In Boston, Mass General Brigham earlier this month stopped screening hospitalized patients without symptoms, a common practice during the pandemic to catch undiagnosed infections before they spread. Hospitals in California, Nebraska and New York have also halted the requirements.
Meanwhile, doctor’s offices and hospitals in Oregon, Virginia and Minnesota have rolled back requirements that patients wear masks in recent weeks, in some cases after states and communities had dropped policies.
“I felt like it was time,” said Christi Siedlecki, a nurse and chief executive of Grants Pass Clinic in southwest Oregon. Under the clinic’s new policy, patients and staff no longer must wear masks, unless they have symptoms suggesting they are sick.
Requirements to mask and test for Covid-19 were a staple of the response to the pandemic, precautions that shaped how many Americans lived during the crisis—and for some, a source of frustration and anger.
The ending of masking and testing requirements at many hospitals and doctors’ offices is another sign of the U.S. moving past measures put in place starting in early 2020 to limit the spread of the virus.
Now, many Americans have immunity from vaccinations and infections, and hospitalizations and deaths have fallen to near new lows in the U.S. The federal government formally ended the public-health emergency on May 11.
Momentum for the moves was growing in recent months as state and local agencies rolled back their own mask requirements and some infectious-disease associations and public-health agencies recommended dialing back precautions, doctors and executives involved in the decisions said.
The changes have sparked pushback from some doctors and infectious-disease specialists, who say keeping the precautions would protect elderly patients with chronic conditions, people with weakened immune systems and others who are vulnerable to infection, especially if new variants emerge.
“We are putting patients at risk,” said Dr. James Lawler, an infectious-disease specialist at the Global Center for Health Security at the University of Nebraska Medical Center.
Lawler said he objected when Nebraska Medicine, a two-hospital system affiliated with the university, loosened its mask requirements last month.
Patients were pressuring the system to loosen its mask policy after other hospitals and clinics stopped requiring them, said Suzanne Nuss, chief nursing officer at Nebraska Medicine, which also includes more than 70 clinics across the state. “That’s not good for business,” she said.

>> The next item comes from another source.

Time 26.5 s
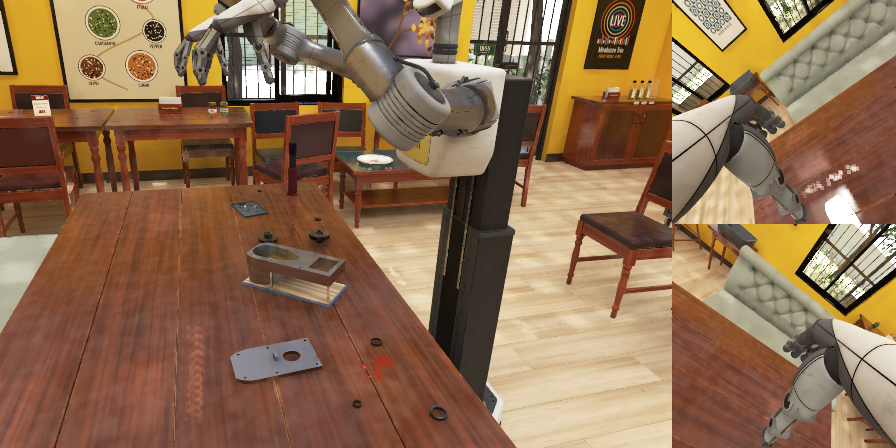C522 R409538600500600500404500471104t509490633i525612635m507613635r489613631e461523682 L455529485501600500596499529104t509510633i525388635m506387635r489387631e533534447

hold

Executives decided to proceed, despite pushback from doctors, based on factors such as lower levels of local infections indicated by wastewater tracking, Nuss said. “We just decided it was time,” she said. Nebraska Medicine didn’t see staff or in-house patient infections rise after the switch, she added.
Other hospitals and clinics said they followed the latest recommendations from public-health experts. The Centers for Disease Control and Prevention in September said widespread masking can be rolled back with less transmission of the virus.
The Society for Healthcare Epidemiology of America, which represents epidemiologists and disease specialists who work in hospitals and healthcare, recommended last December that hospitals stop testing patients who have no Covid-19 symptoms.
The group said costs, treatment delays and strain on laboratories from screening outweigh potential benefits, and hospitals should instead rely on strategies such as proper ventilation and reducing the number of rooms with more than one patient.
Most health experts agree that masking and testing were important precautionary measures early in the pandemic, especially before vaccines and treatments were available.
Three years later, there is limited research on how best to proceed in healthcare settings as the threat level drops, the experts said.
Studies have explored use of masks to stop the spread of flu and Covid-19 in the community, with mixed results. In healthcare settings, research has compared two types of masks as safeguards, and found little or no difference.
Research released last month by the European Congress of Clinical Microbiology & Infectious Diseases reported no change to in-house infections after dropping requirements for healthcare workers to wear masks at one London hospital.
Laura Sabadini, who has chronic conditions that have left her malnourished and highly vulnerable to infections, said she moved up visits at Mass General Brigham in anticipation the system would stop requiring masks. The system did so on May 12.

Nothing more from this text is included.